What is the magnitude of the resultant vec-
tor k~F k, where ~F = ~ F1 + ~ F2 + ~ F3 ? Draw the
vectors to scale on a graph to determine the
answer.
Answer in units of N Your answer must be
within ± 5.0%
To find the magnitude of the resultant vector k~F k, we need to add the three force vectors ~F1, ~F2, and ~F3, and then find the magnitude of the resultant vector.
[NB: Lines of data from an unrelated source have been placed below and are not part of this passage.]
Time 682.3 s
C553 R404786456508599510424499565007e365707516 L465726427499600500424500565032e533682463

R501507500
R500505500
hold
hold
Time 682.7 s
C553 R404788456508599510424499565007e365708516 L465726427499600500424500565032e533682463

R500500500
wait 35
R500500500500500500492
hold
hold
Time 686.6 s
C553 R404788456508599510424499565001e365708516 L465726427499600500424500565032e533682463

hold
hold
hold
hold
First, let's find the components of each force vector using the given magnitude and direction:
For ~F1 with a magnitude of 43 N and direction 53 degrees:
Fx1 = 43 N * cos(53°)
Fy1 = 43 N * sin(53°)
For ~F2 with a magnitude of 94 N and direction 162 degrees:
Fx2 = 94 N * cos(162°)
Fy2 = 94 N * sin(162°)
For ~F3 with a magnitude of 59 N and direction 288 degrees:
Fx3 = 59 N * cos(288°)
Fy3 = 59 N * sin(288°)
Next, let's calculate the sum of the x-components and y-components of the force vectors:
Fxtotal = Fx1 + Fx2 + Fx3
Fytotal = Fy1 + Fy2 + Fy3
Now, we can find the magnitude of the resultant vector using the formula:
k~F k = sqrt(Fxtotal^2 + Fytotal^2)
Finally, let's calculate the magnitude of the resultant vector:
k~F k = sqrt((Fxtotal)^2 + (Fytotal)^2)
Now, we can plug in the values:
k~F k = sqrt((Fxtotal)^2 + (Fytotal)^2)
After performing the calculations, we can find the magnitude of the resultant vector.